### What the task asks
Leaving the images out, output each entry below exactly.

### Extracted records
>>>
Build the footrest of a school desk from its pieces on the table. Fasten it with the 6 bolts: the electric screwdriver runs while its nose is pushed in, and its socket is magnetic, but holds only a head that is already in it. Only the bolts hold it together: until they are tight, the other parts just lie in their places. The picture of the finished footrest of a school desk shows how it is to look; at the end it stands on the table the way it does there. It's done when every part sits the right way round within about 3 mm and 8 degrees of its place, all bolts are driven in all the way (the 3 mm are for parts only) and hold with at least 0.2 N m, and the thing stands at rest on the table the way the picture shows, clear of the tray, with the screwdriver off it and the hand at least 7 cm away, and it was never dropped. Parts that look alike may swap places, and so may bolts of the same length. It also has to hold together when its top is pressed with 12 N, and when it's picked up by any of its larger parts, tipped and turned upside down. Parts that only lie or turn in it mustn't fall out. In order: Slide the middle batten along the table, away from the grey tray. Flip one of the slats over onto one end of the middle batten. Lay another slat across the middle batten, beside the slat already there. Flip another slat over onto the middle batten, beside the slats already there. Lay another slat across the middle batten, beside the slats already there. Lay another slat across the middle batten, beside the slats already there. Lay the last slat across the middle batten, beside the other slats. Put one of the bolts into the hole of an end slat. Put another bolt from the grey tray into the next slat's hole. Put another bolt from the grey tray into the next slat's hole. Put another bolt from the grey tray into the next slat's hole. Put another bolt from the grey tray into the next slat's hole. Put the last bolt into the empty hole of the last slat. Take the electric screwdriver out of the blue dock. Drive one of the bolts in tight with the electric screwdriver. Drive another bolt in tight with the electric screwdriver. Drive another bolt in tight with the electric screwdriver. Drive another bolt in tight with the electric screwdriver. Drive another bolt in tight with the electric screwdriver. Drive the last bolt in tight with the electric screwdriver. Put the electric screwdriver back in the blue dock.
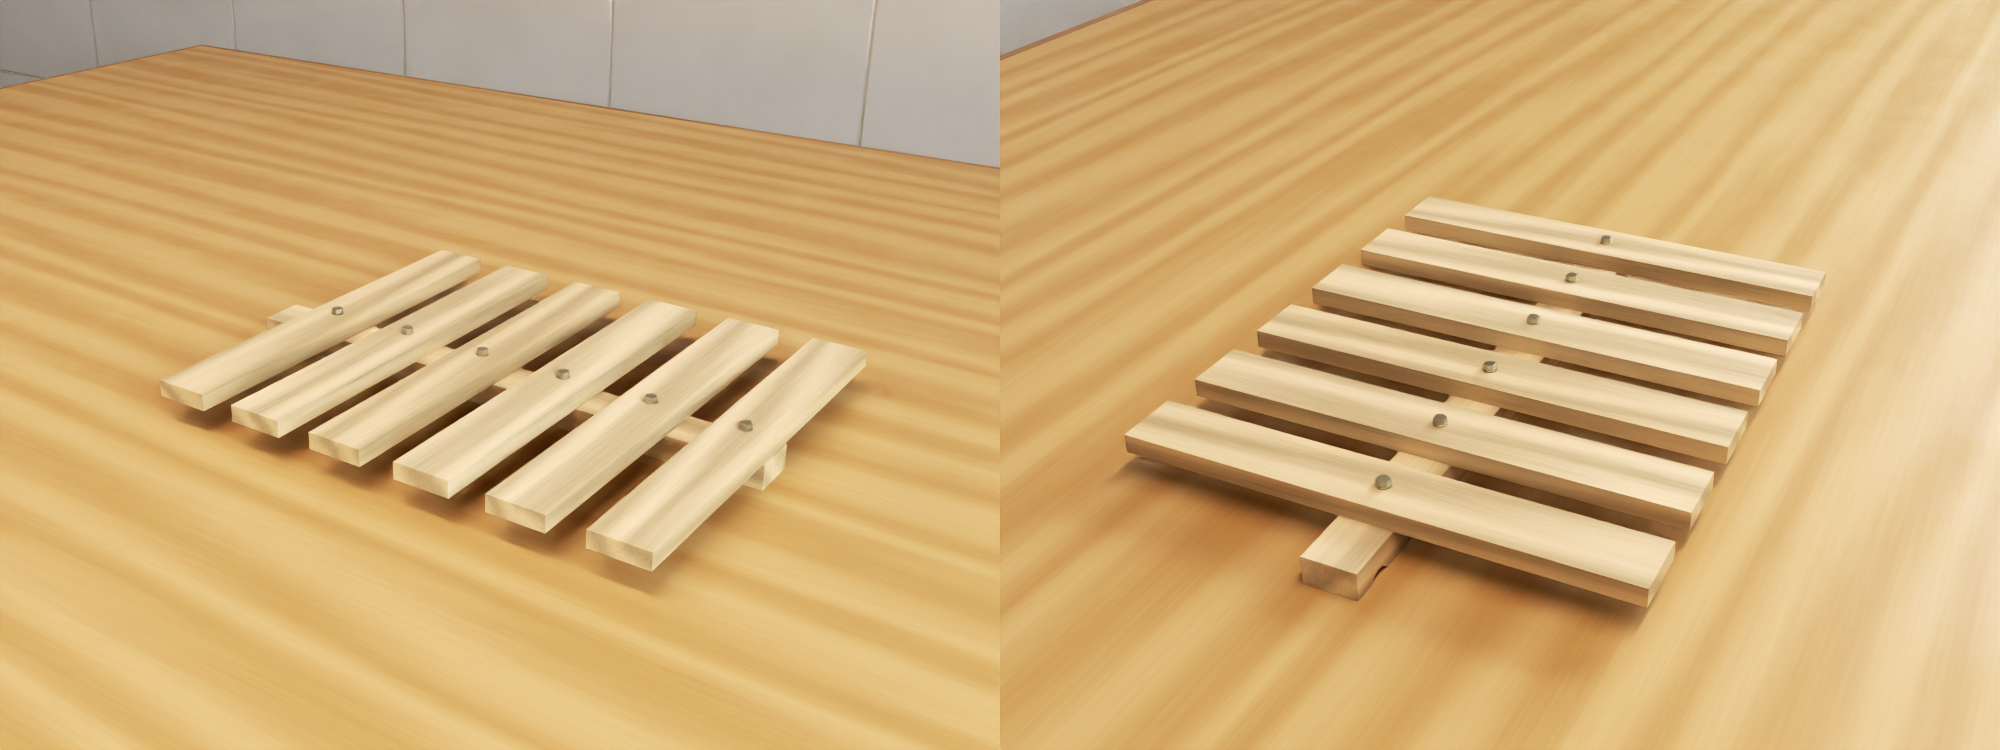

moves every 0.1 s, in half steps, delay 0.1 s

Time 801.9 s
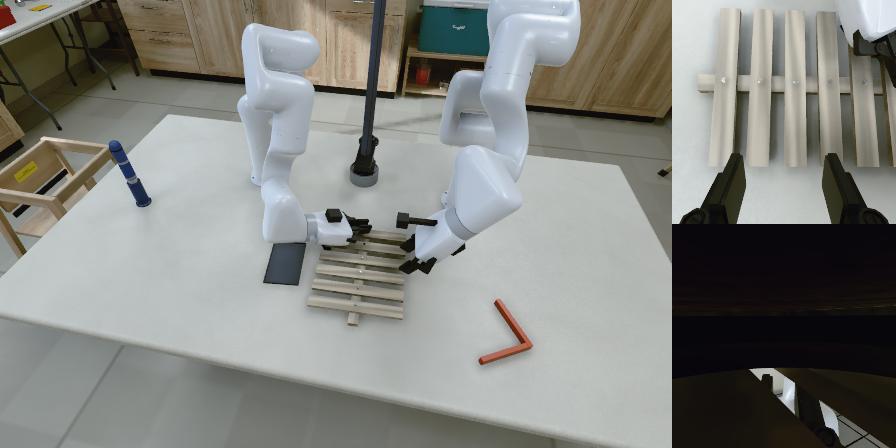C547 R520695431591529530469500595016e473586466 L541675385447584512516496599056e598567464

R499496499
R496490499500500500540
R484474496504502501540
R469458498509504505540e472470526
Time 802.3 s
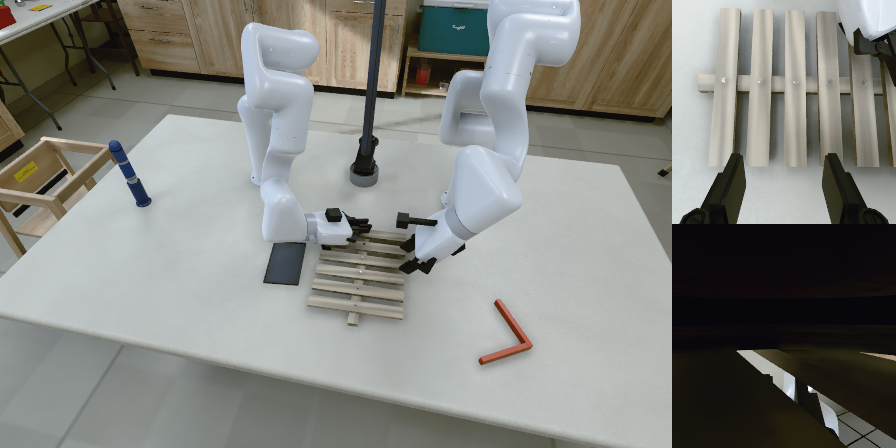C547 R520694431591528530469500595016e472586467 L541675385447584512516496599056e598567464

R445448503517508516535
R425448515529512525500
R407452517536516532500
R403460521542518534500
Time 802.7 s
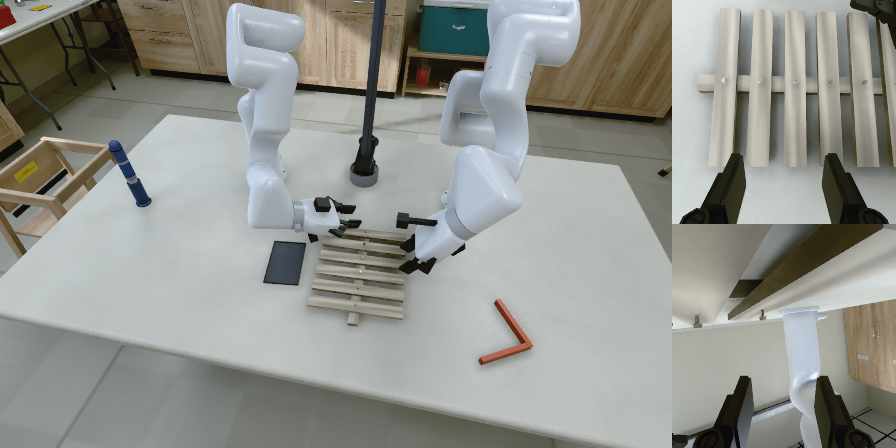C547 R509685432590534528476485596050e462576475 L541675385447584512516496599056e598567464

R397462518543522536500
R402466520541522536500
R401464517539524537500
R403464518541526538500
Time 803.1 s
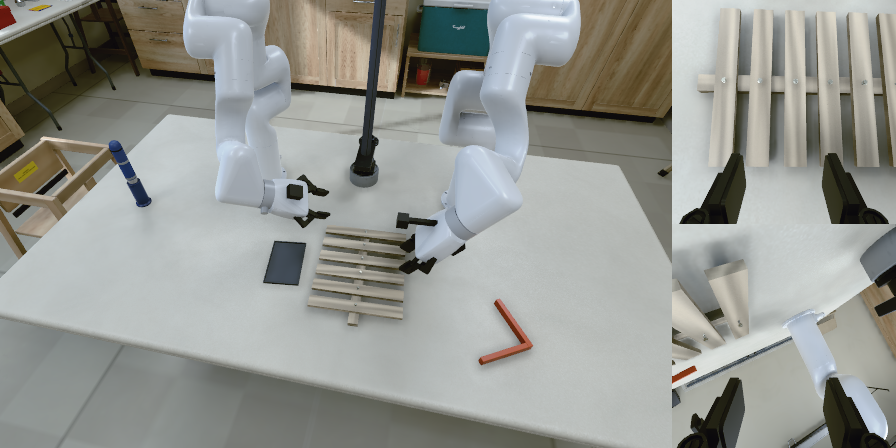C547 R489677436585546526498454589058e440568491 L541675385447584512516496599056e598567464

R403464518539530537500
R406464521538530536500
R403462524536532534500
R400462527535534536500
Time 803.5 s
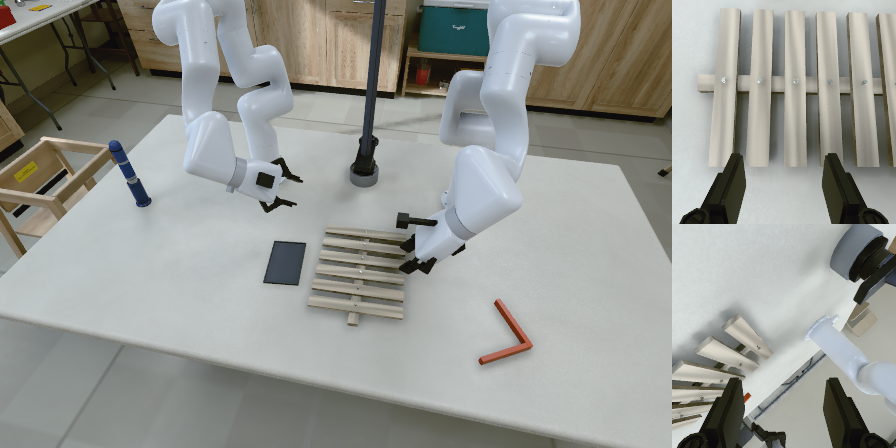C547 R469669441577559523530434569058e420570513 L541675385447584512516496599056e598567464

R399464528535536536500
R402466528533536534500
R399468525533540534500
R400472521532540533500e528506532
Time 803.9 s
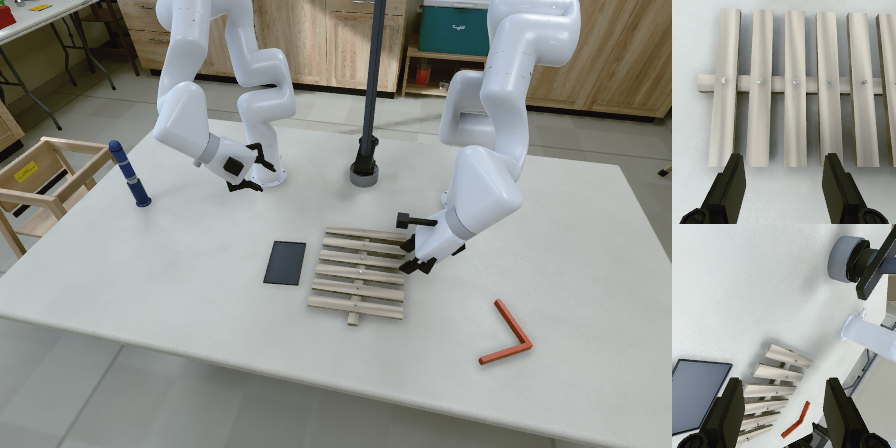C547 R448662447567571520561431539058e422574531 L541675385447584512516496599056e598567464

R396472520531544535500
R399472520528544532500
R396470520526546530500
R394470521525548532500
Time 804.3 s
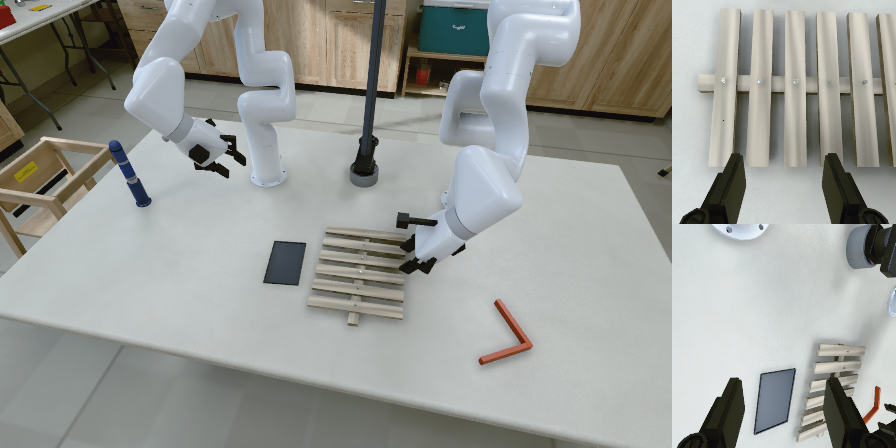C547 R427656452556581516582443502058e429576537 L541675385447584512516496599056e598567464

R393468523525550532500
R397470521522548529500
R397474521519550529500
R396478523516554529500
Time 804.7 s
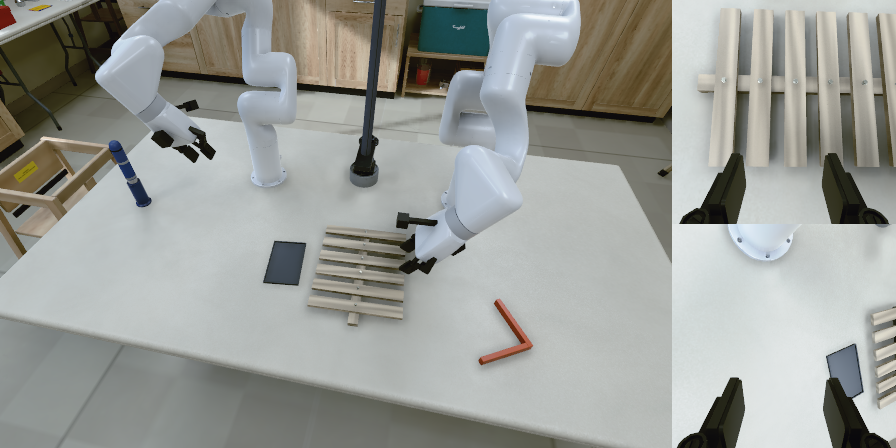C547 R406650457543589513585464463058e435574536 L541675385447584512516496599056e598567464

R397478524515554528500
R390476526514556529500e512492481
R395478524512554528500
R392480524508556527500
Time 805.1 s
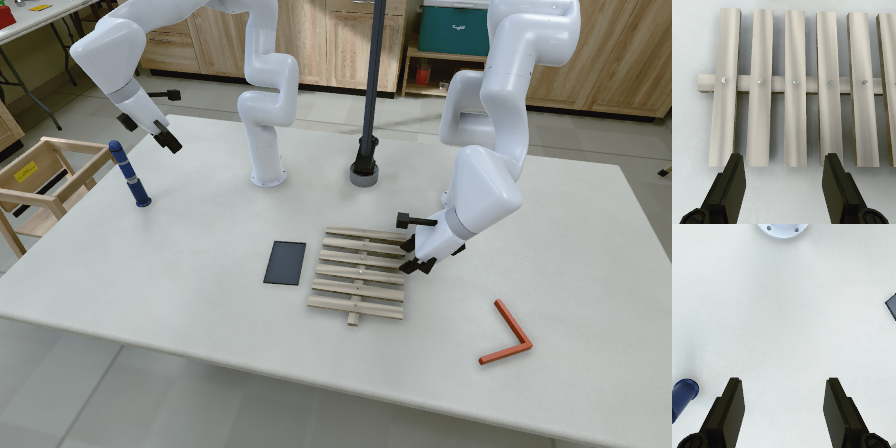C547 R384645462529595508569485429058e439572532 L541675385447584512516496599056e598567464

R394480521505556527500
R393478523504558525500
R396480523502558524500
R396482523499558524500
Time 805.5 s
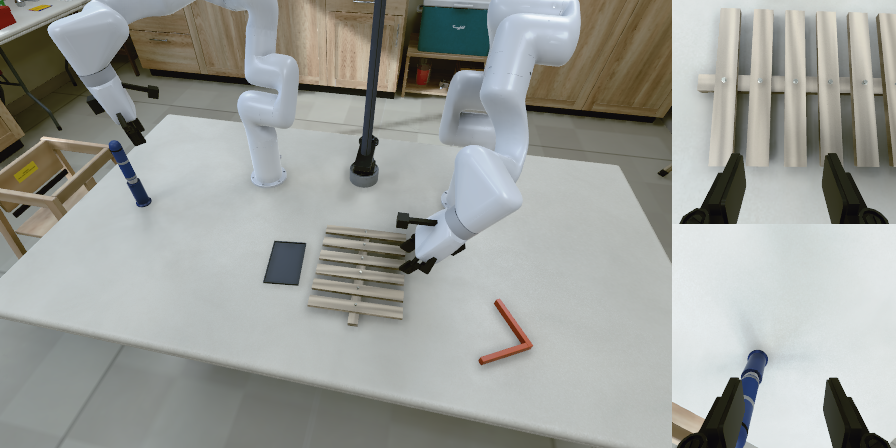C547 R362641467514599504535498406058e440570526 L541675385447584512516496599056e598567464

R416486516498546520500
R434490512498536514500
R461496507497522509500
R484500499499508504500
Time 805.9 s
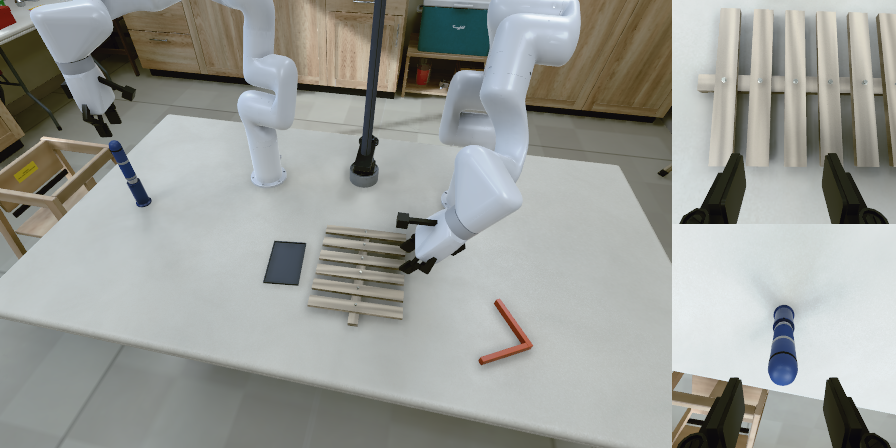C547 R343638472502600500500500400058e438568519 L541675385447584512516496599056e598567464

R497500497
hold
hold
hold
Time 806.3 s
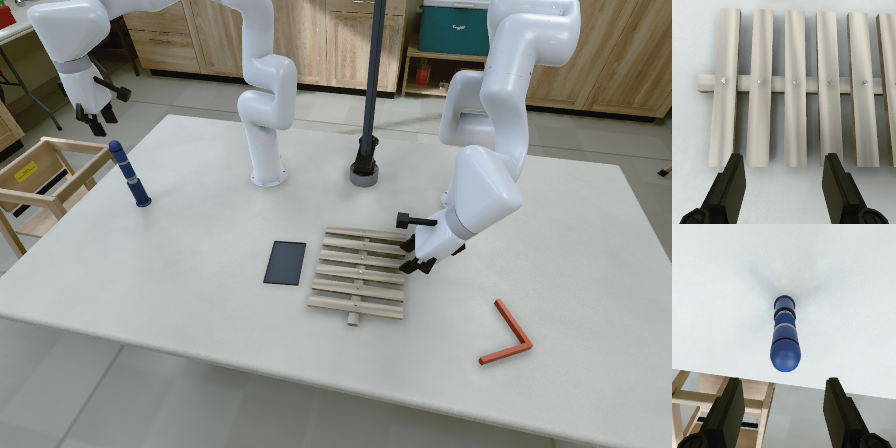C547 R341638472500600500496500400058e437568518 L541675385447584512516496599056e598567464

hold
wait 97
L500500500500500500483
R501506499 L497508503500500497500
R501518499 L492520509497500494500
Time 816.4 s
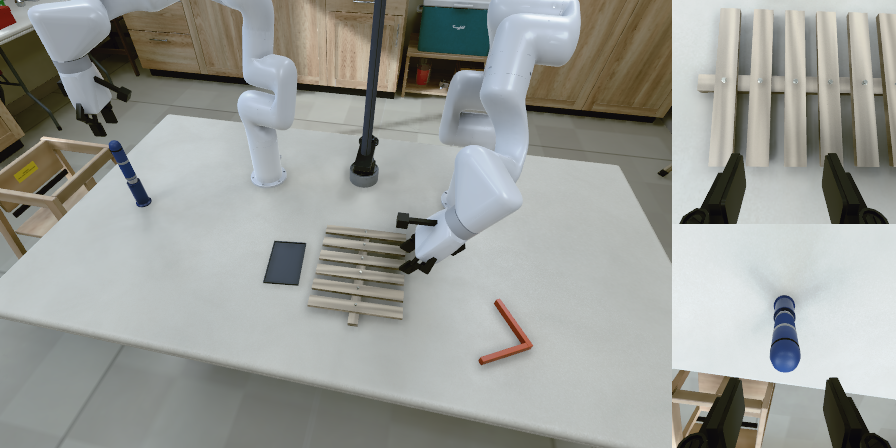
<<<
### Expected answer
Build the footrest of a school desk from its pieces on the table. Fasten it with the 6 bolts: the electric screwdriver runs while its nose is pushed in, and its socket is magnetic, but holds only a head that is already in it. Only the bolts hold it together: until they are tight, the other parts just lie in their places. The picture of the finished footrest of a school desk shows how it is to look; at the end it stands on the table the way it does there. It's done when every part sits the right way round within about 3 mm and 8 degrees of its place, all bolts are driven in all the way (the 3 mm are for parts only) and hold with at least 0.2 N m, and the thing stands at rest on the table the way the picture shows, clear of the tray, with the screwdriver off it and the hand at least 7 cm away, and it was never dropped. Parts that look alike may swap places, and so may bolts of the same length. It also has to hold together when its top is pressed with 12 N, and when it's picked up by any of its larger parts, tipped and turned upside down. Parts that only lie or turn in it mustn't fall out. In order: Slide the middle batten along the table, away from the grey tray. Flip one of the slats over onto one end of the middle batten. Lay another slat across the middle batten, beside the slat already there. Flip another slat over onto the middle batten, beside the slats already there. Lay another slat across the middle batten, beside the slats already there. Lay another slat across the middle batten, beside the slats already there. Lay the last slat across the middle batten, beside the other slats. Put one of the bolts into the hole of an end slat. Put another bolt from the grey tray into the next slat's hole. Put another bolt from the grey tray into the next slat's hole. Put another bolt from the grey tray into the next slat's hole. Put another bolt from the grey tray into the next slat's hole. Put the last bolt into the empty hole of the last slat. Take the electric screwdriver out of the blue dock. Drive one of the bolts in tight with the electric screwdriver. Drive another bolt in tight with the electric screwdriver. Drive another bolt in tight with the electric screwdriver. Drive another bolt in tight with the electric screwdriver. Drive another bolt in tight with the electric screwdriver. Drive the last bolt in tight with the electric screwdriver. Put the electric screwdriver back in the blue dock.

moves every 0.1 s, in half steps, delay 0.1 s

Time 801.9 s
C547 R520695431591529530469500595016e473586466 L541675385447584512516496599056e598567464

R499496499
R496490499500500500540
R484474496504502501540
R469458498509504505540e472470526
Time 802.3 s
C547 R520694431591528530469500595016e472586467 L541675385447584512516496599056e598567464

R445448503517508516535
R425448515529512525500
R407452517536516532500
R403460521542518534500
Time 802.7 s
C547 R509685432590534528476485596050e462576475 L541675385447584512516496599056e598567464

R397462518543522536500
R402466520541522536500
R401464517539524537500
R403464518541526538500
Time 803.1 s
C547 R489677436585546526498454589058e440568491 L541675385447584512516496599056e598567464

R403464518539530537500
R406464521538530536500
R403462524536532534500
R400462527535534536500
Time 803.5 s
C547 R469669441577559523530434569058e420570513 L541675385447584512516496599056e598567464

R399464528535536536500
R402466528533536534500
R399468525533540534500
R400472521532540533500e528506532
Time 803.9 s
C547 R448662447567571520561431539058e422574531 L541675385447584512516496599056e598567464

R396472520531544535500
R399472520528544532500
R396470520526546530500
R394470521525548532500
Time 804.3 s
C547 R427656452556581516582443502058e429576537 L541675385447584512516496599056e598567464

R393468523525550532500
R397470521522548529500
R397474521519550529500
R396478523516554529500
Time 804.7 s
C547 R406650457543589513585464463058e435574536 L541675385447584512516496599056e598567464

R397478524515554528500
R390476526514556529500e512492481
R395478524512554528500
R392480524508556527500
Time 805.1 s
C547 R384645462529595508569485429058e439572532 L541675385447584512516496599056e598567464

R394480521505556527500
R393478523504558525500
R396480523502558524500
R396482523499558524500
Time 805.5 s
C547 R362641467514599504535498406058e440570526 L541675385447584512516496599056e598567464

R416486516498546520500
R434490512498536514500
R461496507497522509500
R484500499499508504500
Time 805.9 s
C547 R343638472502600500500500400058e438568519 L541675385447584512516496599056e598567464

R497500497
hold
hold
hold
Time 806.3 s
C547 R341638472500600500496500400058e437568518 L541675385447584512516496599056e598567464

hold
wait 97
L500500500500500500483
R501506499 L497508503500500497500
R501518499 L492520509497500494500
Time 816.4 s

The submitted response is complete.